Quando o Insane Driver me foi apresentado, comecei a pesquisar um pouco sobre a banda, a fim de conhecer melhor sobre quem eu escreveria, como sempre faço e imediatamente já pude perceber uma qualidade da banda (até mesmo antes de ouvir o som). Essa qualidade é a coragem. Pois não é qualquer banda que tem culhões para assumir ter influência de uma banda como o AvengedSevenfold, por exemplo, banda que enfrenta grande aversão por parte do público mais antigo e conservador do metal. Além disso, o agora ex-vocalista Marcos Bolsoni escolheu “homenagear” o grupo de pagode Molejo na sessão de fotos para o CD, usando uma camiseta que imita aquela clássica camiseta dos Ramones, com os nomes dos integrantes em um círculo. Brincadeira por parte do músico ou não, é uma atitude que com certeza pode desagradar a mesma ala de fãs mencionados anteriormente, o grupo mais radical que acredita que o metal deve ser levado mais a sério, sem dar espaço para o humor. E por último ao mesclar estilos tradicionais com vertentes mais modernas em sua música. Tudo isso, me fez chegar à conclusão de que são músicos corajosos. Entretanto, nada disso deveria ser levado em consideração, pois se você está no metal é por paixão e diversão, pois ninguém entra na cena atrás de dinheiro.
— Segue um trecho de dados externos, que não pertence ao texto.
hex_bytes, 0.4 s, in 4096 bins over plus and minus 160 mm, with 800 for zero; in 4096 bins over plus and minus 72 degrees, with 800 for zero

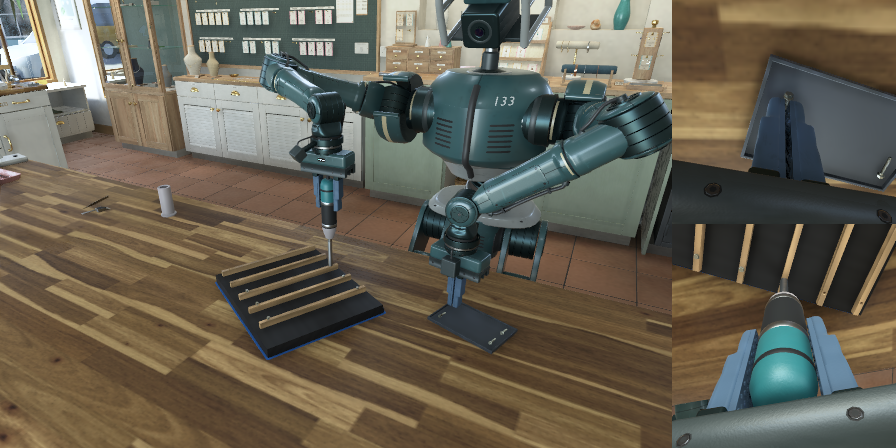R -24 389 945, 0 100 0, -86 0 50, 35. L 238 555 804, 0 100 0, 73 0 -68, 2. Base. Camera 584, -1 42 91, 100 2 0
Portanto, se você está se divertindo e fazendo o que gosta, no fim das contas é a única coisa que importa. E ao passear pelas redes sociais da banda e por suas composições, isso parece ficar evidente.

Após toda essa divagação (não propositada), vamos ao que interessa. O Insane Driver é uma banda de São Paulo-SP, fundada no ano de 2013 e chega esse ano ao seu primeiro álbum, que leva o nome da banda como título.
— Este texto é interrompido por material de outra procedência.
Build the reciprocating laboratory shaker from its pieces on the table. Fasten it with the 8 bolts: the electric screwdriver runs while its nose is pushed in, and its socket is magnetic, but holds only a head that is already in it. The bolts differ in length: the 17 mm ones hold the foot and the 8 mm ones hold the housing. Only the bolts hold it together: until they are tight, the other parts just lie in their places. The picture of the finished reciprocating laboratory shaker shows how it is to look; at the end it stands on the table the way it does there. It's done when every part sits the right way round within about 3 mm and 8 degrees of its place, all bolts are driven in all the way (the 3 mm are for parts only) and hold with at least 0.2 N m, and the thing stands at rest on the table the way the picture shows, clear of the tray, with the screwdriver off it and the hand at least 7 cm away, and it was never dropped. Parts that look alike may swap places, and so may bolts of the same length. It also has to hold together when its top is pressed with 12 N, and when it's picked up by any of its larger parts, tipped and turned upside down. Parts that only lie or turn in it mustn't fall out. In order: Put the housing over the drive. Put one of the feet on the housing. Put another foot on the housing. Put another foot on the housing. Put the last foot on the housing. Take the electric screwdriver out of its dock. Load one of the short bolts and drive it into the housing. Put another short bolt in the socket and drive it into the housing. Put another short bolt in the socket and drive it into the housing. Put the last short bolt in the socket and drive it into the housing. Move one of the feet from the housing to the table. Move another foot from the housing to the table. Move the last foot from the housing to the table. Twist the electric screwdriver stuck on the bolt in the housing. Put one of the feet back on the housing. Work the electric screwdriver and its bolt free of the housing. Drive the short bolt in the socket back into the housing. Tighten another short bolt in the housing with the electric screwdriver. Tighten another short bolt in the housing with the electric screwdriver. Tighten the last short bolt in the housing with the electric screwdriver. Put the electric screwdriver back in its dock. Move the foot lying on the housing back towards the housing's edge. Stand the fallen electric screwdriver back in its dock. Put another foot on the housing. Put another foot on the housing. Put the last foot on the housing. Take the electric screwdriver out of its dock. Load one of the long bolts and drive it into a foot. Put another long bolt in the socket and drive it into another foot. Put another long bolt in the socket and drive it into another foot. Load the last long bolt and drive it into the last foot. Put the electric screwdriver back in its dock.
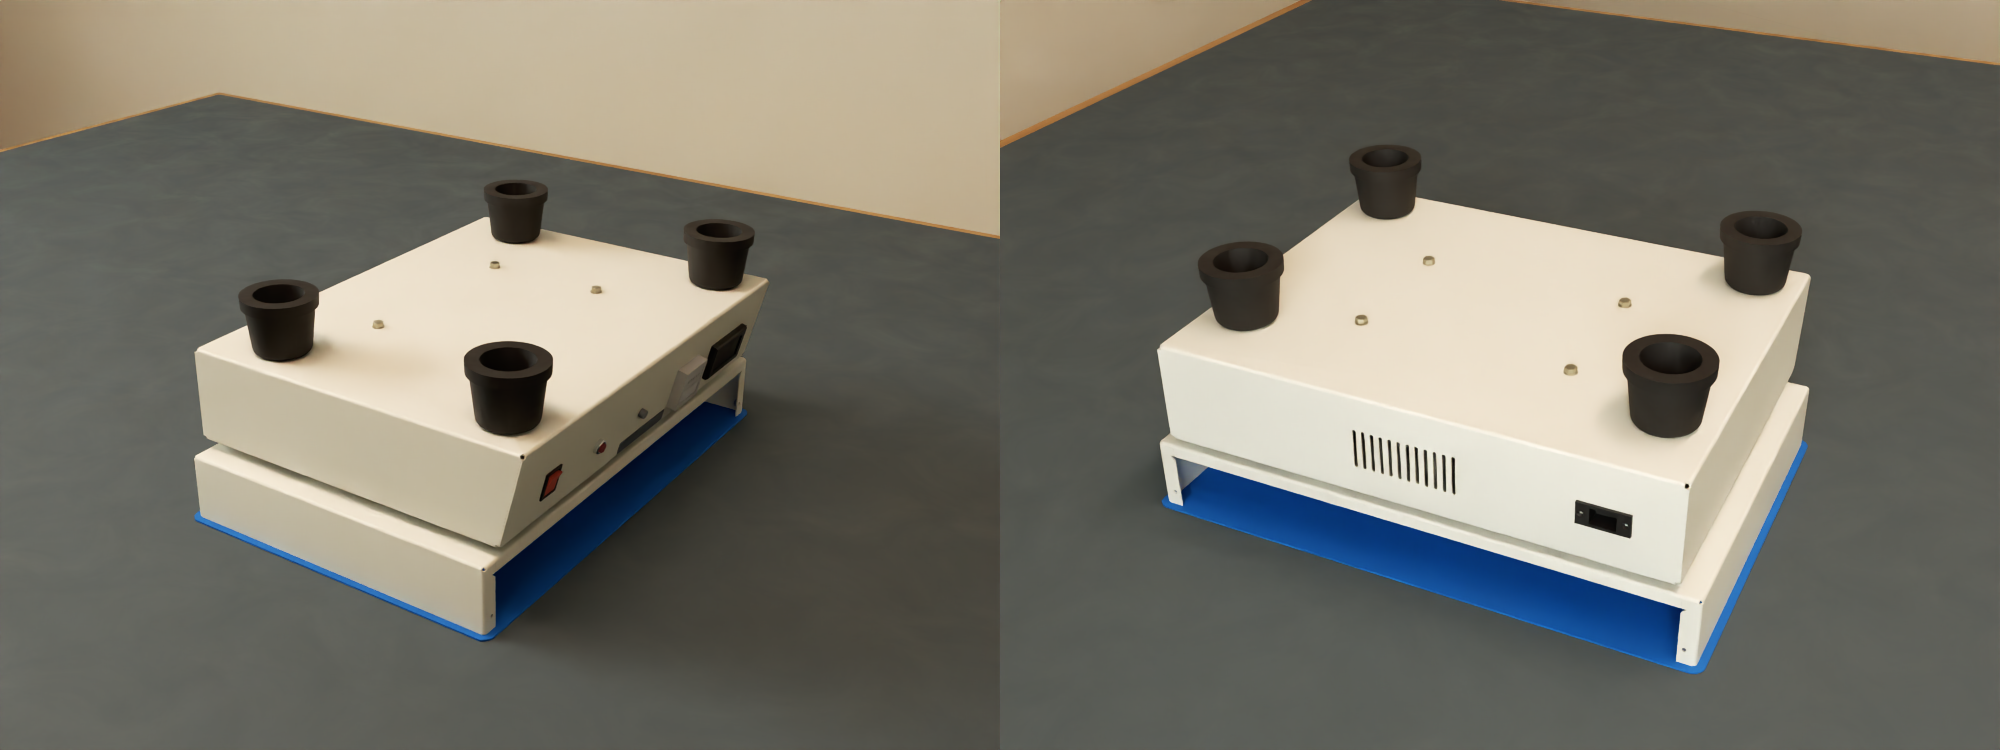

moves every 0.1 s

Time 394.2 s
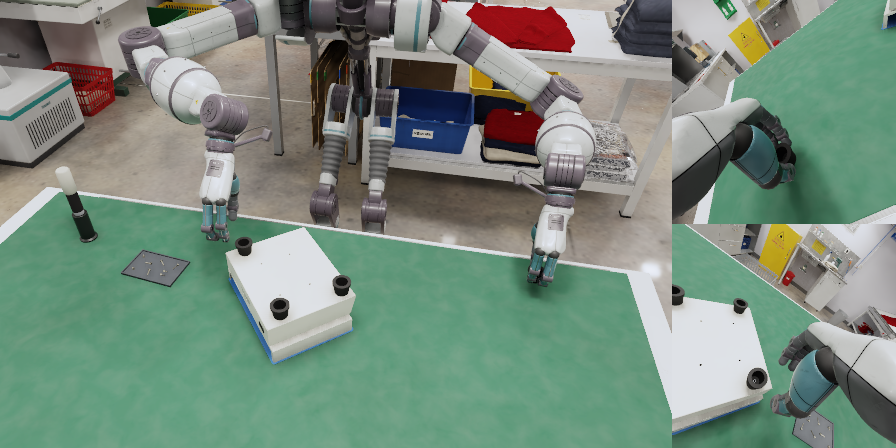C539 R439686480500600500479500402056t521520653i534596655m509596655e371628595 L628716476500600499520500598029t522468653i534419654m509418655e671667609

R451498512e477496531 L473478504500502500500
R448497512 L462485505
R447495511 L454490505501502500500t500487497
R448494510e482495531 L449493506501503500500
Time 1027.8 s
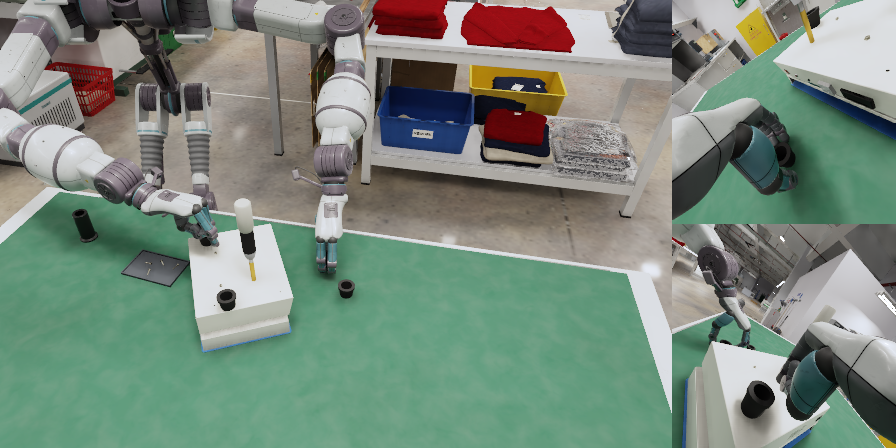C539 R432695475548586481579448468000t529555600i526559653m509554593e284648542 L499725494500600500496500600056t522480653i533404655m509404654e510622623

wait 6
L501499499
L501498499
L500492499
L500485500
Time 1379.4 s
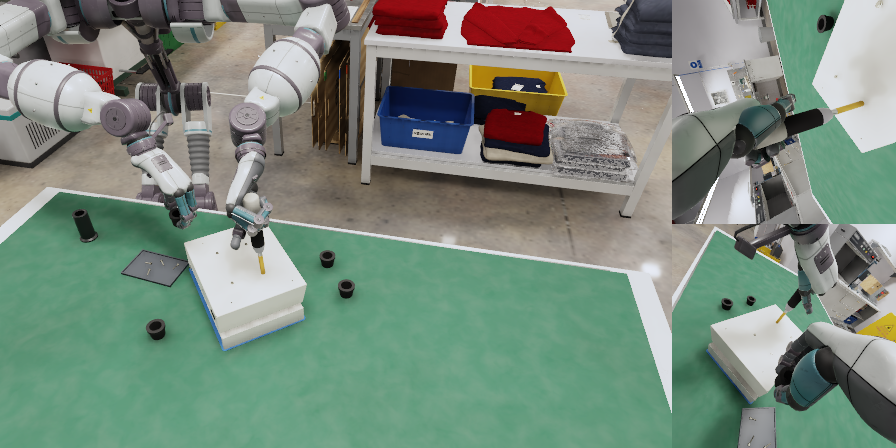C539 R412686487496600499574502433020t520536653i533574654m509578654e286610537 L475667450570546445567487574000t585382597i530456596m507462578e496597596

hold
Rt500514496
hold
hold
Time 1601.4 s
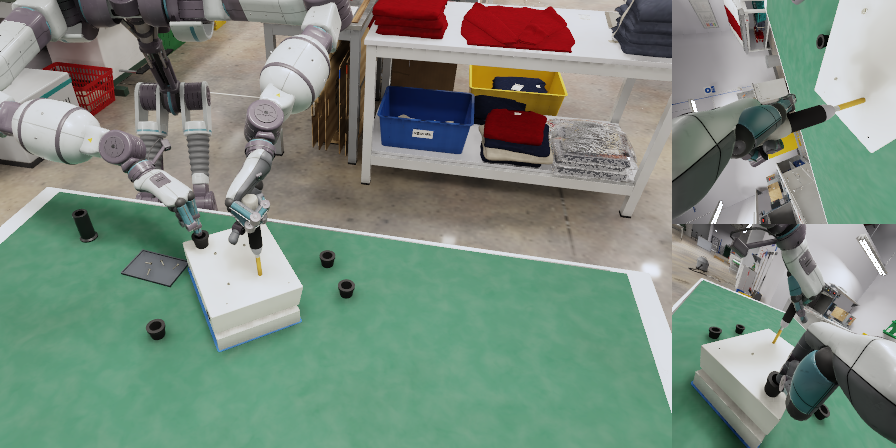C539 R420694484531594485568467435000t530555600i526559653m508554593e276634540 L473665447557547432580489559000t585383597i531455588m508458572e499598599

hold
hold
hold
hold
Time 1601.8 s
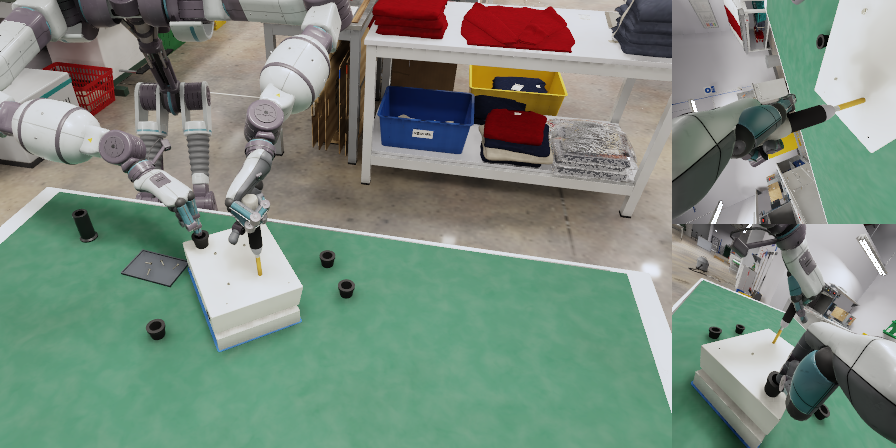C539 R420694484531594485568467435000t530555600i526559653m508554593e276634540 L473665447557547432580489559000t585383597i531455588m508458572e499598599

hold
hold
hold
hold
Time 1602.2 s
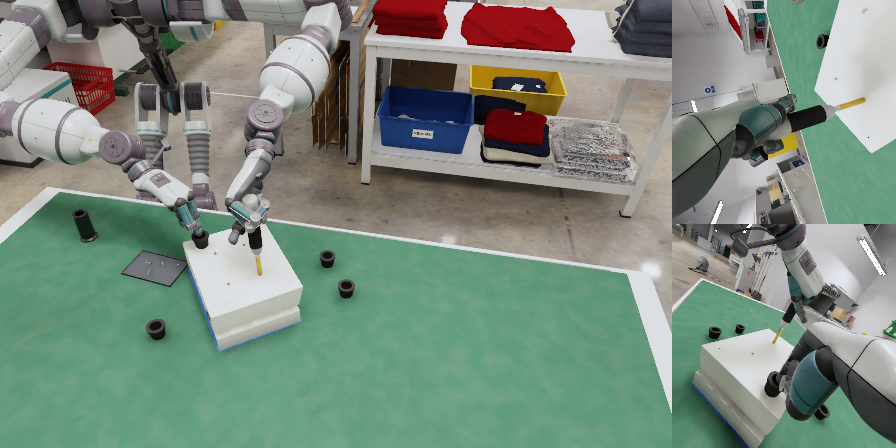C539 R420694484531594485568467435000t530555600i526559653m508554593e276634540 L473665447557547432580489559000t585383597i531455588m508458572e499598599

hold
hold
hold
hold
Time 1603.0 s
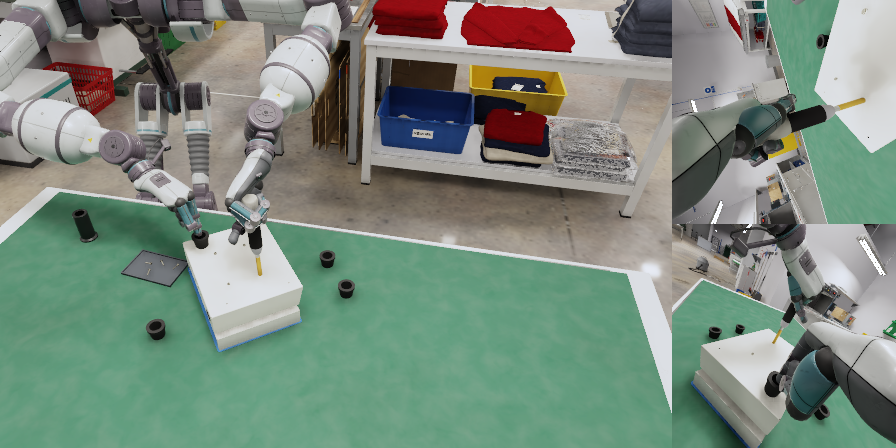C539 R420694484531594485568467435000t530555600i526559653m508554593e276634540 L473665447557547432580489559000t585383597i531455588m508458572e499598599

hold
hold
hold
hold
É importante destacar a arte gráfica do CD. Todo o conceito e execução que ficaram a cargo de Alexandre Santos e Fabiola Russo são trabalhos muito bem desenvolvidos. O amadorismo não passou nem perto aqui. O cuidado para um ótimo resultado é nítido. O encarte é composto de imagens que traduzem alguma das letras. E a capa mostra um mundo destruído com um carro vermelho do tipo Mustang em destaque. Parabéns aos responsáveis por este ótimo trabalho.

“Endless Path” abre o álbum com um instrumental só de cordas. Sem peso, sem distorção.Só violão, dedilhados e muita técnica introduzindo uma bela atmosfera ao que vem pela frente.

Dando início ao peso do álbum, surge “The Edge of Life”, logo de cara mostrando muito entrosamento e harmonia especialmente entre as cordas. Belas passagens do baixo, junto às guitarras, dando um ótimo preenchimento das lacunas. Riffs realmente muito bons das guitarras trabalhando em conjunto, proporcionando um resultado coeso. Destaque também para o trabalho dos vocais, tanto dos coros, quanto de outras passagens. A voz de Marcos pende mais para o Heavy Metal, mas com mais grave do que o Heavy tradicional.

“Firstly My Breakfast” começa com um belo groove do baixo acompanhado pela bateria que incorpora uma ótima levada à música. Que som agradável do baixo com as notas sendo muito bem executadas. A cozinha convoca as guitarras e o vocal para se juntarem em uma das melhores faixas do CD, com provavelmente o refrão mais marcante do trabalho. Muita variedade nas vozes, ora uma linha vocal mais melódica, ora mais agressiva. Elementos de metal core e thrash metal também estão presentes nesta faixa. O baixo ganha mais um destaque com uma linha praticamente só dele. Bons solos de guitarra estilo heavy metal também dão as caras por aqui.

“Tide of Fears” tem um início bem melódico. Com instrumental acústico e vocal limpo, sem agressividade. Mais uma música muito bem desenvolvida e executada, passando uma ótima impressão de profissionalismo, como todas as músicas passam. Umas mais que as outras. Essa é a faixa mais longa do álbum, chegando à quase sete minutos de duração e embora tenha algumas passagens mais pesadas, sua atmosfera é mais melódica.

“Change” tem uma das pegadas mais pesadas do full-length, liderada por uma bateria precisa. O trabalho das vozes também é um dos grandes responsáveis pelo peso e agressividade desta faixa.

“Today Is Sunday” apresenta riffs muito bons e marcantes, além de duetos das guitarras e boas levadas da cozinha. O vocal se arrisca em uma área diferente, com vocais mais agudos e rasgados, até lembrando algumas músicas do Judas Priest, guardadas as devidas proporções.

Fechando o álbum, a banda apresenta a faixa “Tears of Blood”. Metade desta faixa é apenas piano e voz. Por volta dos três minutos, bateria, baixo e guitarra chegam acabando com a paz. “Tears of Blood” mostra mais um ótimo trabalho das guitarras com arranjos e solos realmente muito bem trabalhados.

O tempo total do álbum também é bom, com quase uma hora de duração. A maioria das faixas possuem mais de cinco minutos.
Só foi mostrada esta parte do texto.